Clearly some topics like climate change are complicated and messy, but there is a broad consensus when one looks at the complete set. That is not to say that there won’t be surprises. Indeed what some future validated data supports may not be our original hunch, but something else entirely. It is just that these discoveries cannot be expected to follow a simple, ideological narrative. Simple, shallow skepticism’s does have this narrative appeal - it may be lulled into acceptance by being a good story. We often need a simple story that we communicate to others. This is a plus. We prefer stories with a connection to something familiar and comforting over a complex story even one that has a rational-empirical base. In climate change some simple but deceptive narratives include: ‘What we are seeing are “natural variations” caused primarily by variations in solar output’ or “The apparent increase in temperature is an artifact caused by the fact that much of the data are from cities, which are warmer than their surroundings”. Good stories, but not supported by (subsequent) analysis.

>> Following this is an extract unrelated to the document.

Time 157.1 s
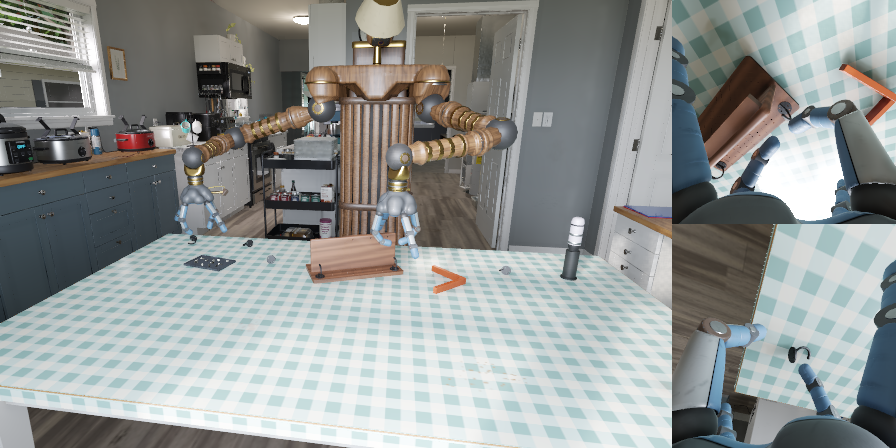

Stories that pass our skeptical filter may mature into climate hoax stories that provide a shallow skeptical identity that people happily try on and use happily. We saw this type of thing in the narrative that vaccines cause autism in children, something that seemed to have some data in back of it, but which turned out to be concocted. A publication earlier this month in the British Medical Journal accused Andrew Wakefield, the British researcher responsible for the controversial 1998 study linking MMR (measles, mumps and rubella) vaccinations to autism, of falsifying data. The wheels of science may grind slowly but truth will out.

And of course from a secular perspective, we see simple, deceptive narratives in religious stories that provide comfort, structure, and cultural identity. Acceptance of these is a challenge for skeptics, but once accepted by the gullible they may offer fertile ground for the shallow forms of self protective skepticism. Often such religious stories intertwine as other shallow skeptical deniers support one another with a lacing of stories.

The simple doubts of confirmed curmudgeons and cynics can be a precious thing held firmly as part of their coping identity. It can be comforting. But a thoughtful skeptic can change his/her mind and not deny the preponderance of the evidence. Indeed there was an informal study done looking at sites of listed http://en.wikipedia.org/wiki/List_of_Skeptics_and_skeptical_organizations to see if there were climate change deniers on them. Turns out nary a one. 

Thoughtful skeptics are not climate deniers for the most part.